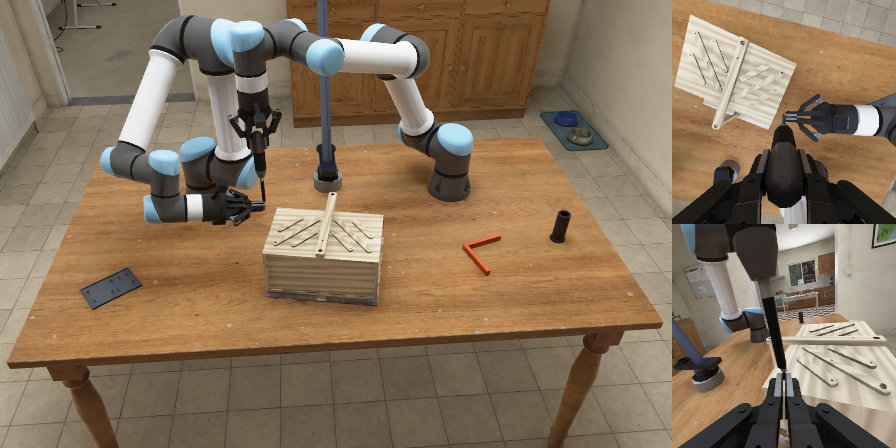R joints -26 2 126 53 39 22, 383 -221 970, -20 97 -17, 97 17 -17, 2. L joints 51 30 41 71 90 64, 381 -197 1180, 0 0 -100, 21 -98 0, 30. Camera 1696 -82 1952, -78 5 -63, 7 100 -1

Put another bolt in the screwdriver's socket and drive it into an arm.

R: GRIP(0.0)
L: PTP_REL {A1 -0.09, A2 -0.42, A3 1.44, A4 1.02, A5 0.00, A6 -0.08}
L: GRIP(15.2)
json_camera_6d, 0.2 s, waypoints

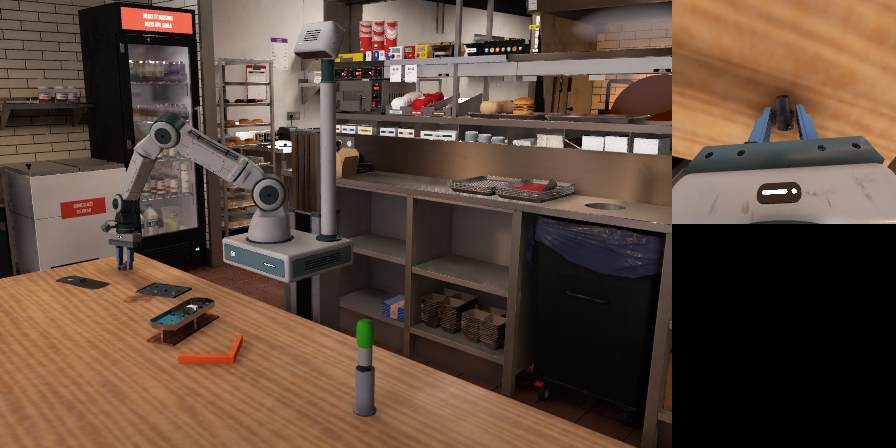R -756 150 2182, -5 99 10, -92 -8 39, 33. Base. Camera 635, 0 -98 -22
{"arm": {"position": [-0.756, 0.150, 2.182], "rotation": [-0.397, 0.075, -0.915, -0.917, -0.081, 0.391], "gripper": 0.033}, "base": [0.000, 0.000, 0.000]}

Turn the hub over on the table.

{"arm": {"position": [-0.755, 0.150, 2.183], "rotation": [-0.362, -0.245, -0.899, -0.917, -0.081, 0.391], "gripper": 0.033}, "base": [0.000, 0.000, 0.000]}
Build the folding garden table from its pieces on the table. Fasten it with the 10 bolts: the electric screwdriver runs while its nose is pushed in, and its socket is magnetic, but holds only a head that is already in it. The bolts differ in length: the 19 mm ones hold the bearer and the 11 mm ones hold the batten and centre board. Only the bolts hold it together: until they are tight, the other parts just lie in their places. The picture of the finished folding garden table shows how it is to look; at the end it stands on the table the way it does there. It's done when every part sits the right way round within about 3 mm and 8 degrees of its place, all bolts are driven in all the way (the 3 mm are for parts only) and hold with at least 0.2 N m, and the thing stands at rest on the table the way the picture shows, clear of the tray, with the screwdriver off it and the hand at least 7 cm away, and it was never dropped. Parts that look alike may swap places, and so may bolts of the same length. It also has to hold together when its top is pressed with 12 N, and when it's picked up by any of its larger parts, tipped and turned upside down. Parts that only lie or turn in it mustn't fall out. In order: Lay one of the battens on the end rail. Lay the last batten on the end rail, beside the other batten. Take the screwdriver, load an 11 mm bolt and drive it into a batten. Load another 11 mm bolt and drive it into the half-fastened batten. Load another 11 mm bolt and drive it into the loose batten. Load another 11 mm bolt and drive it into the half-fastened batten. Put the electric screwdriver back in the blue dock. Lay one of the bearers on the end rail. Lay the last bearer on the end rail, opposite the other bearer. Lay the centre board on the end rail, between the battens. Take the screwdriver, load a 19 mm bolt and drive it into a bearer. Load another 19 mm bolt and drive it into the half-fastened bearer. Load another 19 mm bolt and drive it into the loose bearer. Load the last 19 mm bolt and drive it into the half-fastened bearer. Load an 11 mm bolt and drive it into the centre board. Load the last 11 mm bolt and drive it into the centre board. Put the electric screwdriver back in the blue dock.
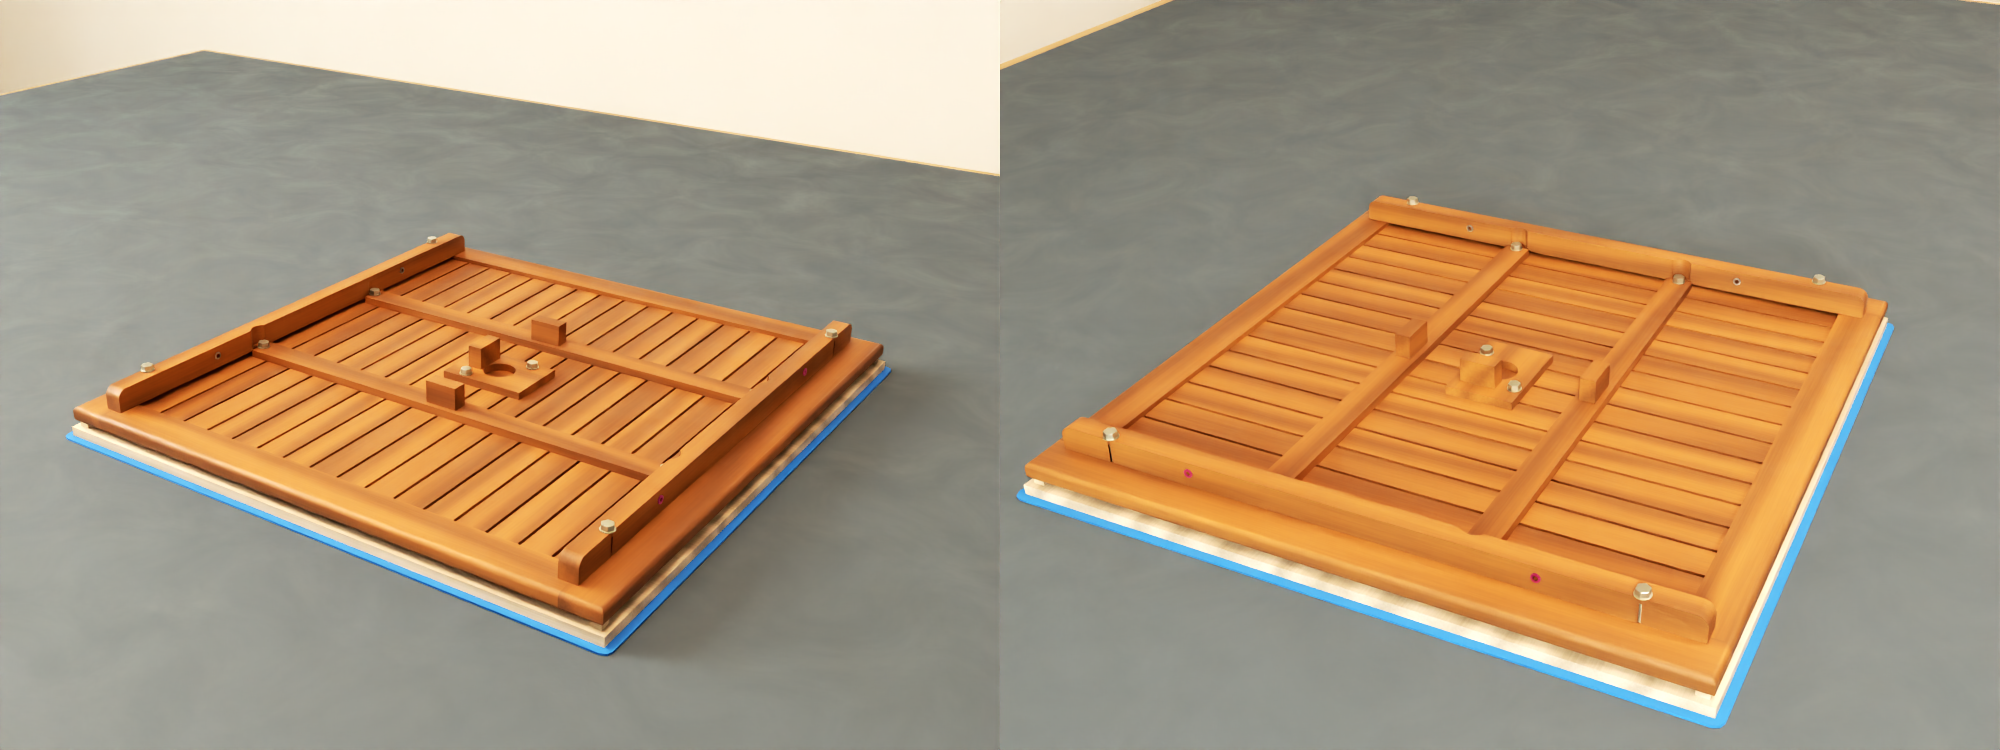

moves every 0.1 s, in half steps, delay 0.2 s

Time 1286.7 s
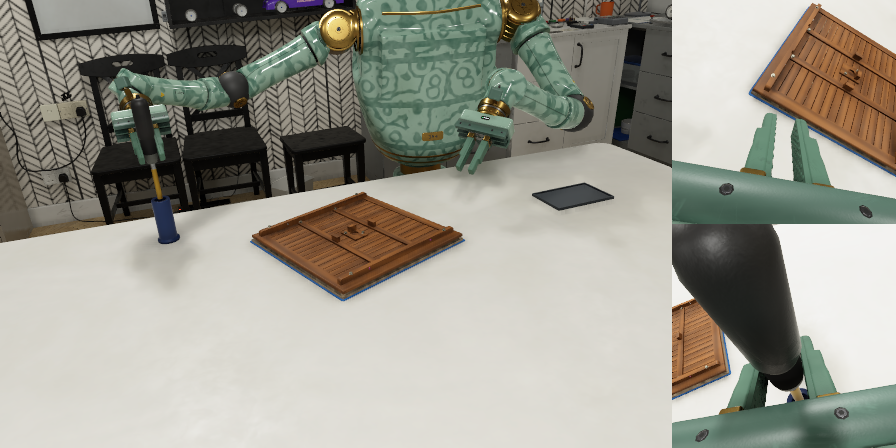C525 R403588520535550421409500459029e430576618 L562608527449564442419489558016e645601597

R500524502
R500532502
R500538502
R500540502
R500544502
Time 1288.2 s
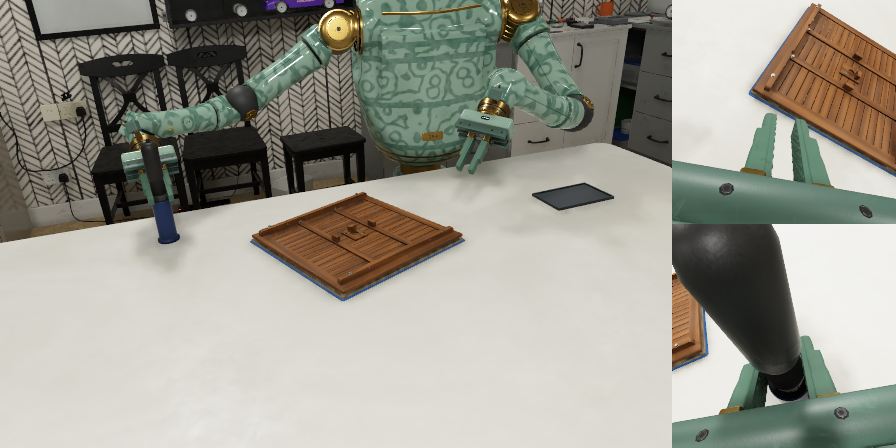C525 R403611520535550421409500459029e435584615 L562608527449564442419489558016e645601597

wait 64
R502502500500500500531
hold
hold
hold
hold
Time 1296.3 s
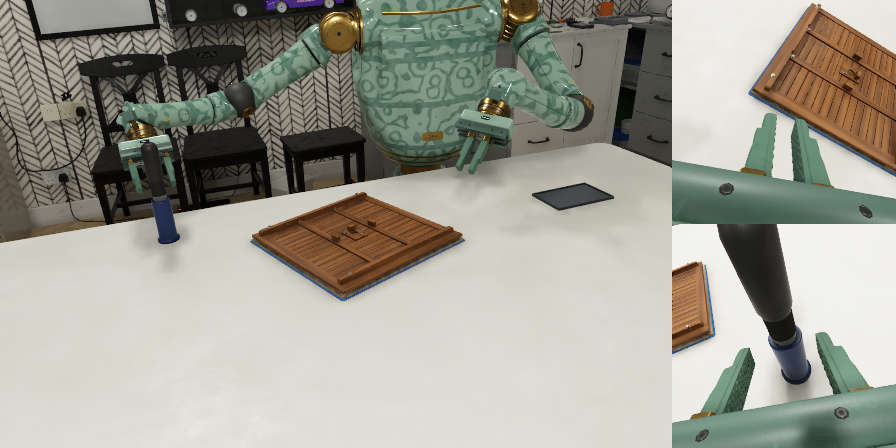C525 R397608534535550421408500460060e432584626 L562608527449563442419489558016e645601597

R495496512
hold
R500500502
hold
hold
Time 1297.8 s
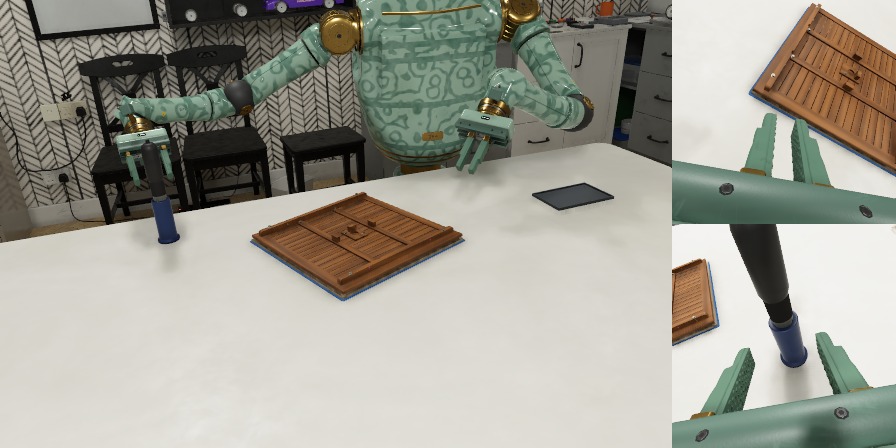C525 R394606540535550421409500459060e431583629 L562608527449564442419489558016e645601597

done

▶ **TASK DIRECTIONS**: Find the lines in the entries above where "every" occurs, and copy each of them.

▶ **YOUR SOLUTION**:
Build the folding garden table from its pieces on the table. Fasten it with the 10 bolts: the electric screwdriver runs while its nose is pushed in, and its socket is magnetic, but holds only a head that is already in it. The bolts differ in length: the 19 mm ones hold the bearer and the 11 mm ones hold the batten and centre board. Only the bolts hold it together: until they are tight, the other parts just lie in their places. The picture of the finished folding garden table shows how it is to look; at the end it stands on the table the way it does there. It's done when every part sits the right way round within about 3 mm and 8 degrees of its place, all bolts are driven in all the way (the 3 mm are for parts only) and hold with at least 0.2 N m, and the thing stands at rest on the table the way the picture shows, clear of the tray, with the screwdriver off it and the hand at least 7 cm away, and it was never dropped. Parts that look alike may swap places, and so may bolts of the same length. It also has to hold together when its top is pressed with 12 N, and when it's picked up by any of its larger parts, tipped and turned upside down. Parts that only lie or turn in it mustn't fall out. In order: Lay one of the battens on the end rail. Lay the last batten on the end rail, beside the other batten. Take the screwdriver, load an 11 mm bolt and drive it into a batten. Load another 11 mm bolt and drive it into the half-fastened batten. Load another 11 mm bolt and drive it into the loose batten. Load another 11 mm bolt and drive it into the half-fastened batten. Put the electric screwdriver back in the blue dock. Lay one of the bearers on the end rail. Lay the last bearer on the end rail, opposite the other bearer. Lay the centre board on the end rail, between the battens. Take the screwdriver, load a 19 mm bolt and drive it into a bearer. Load another 19 mm bolt and drive it into the half-fastened bearer. Load another 19 mm bolt and drive it into the loose bearer. Load the last 19 mm bolt and drive it into the half-fastened bearer. Load an 11 mm bolt and drive it into the centre board. Load the last 11 mm bolt and drive it into the centre board. Put the electric screwdriver back in the blue dock.
moves every 0.1 s, in half steps, delay 0.2 s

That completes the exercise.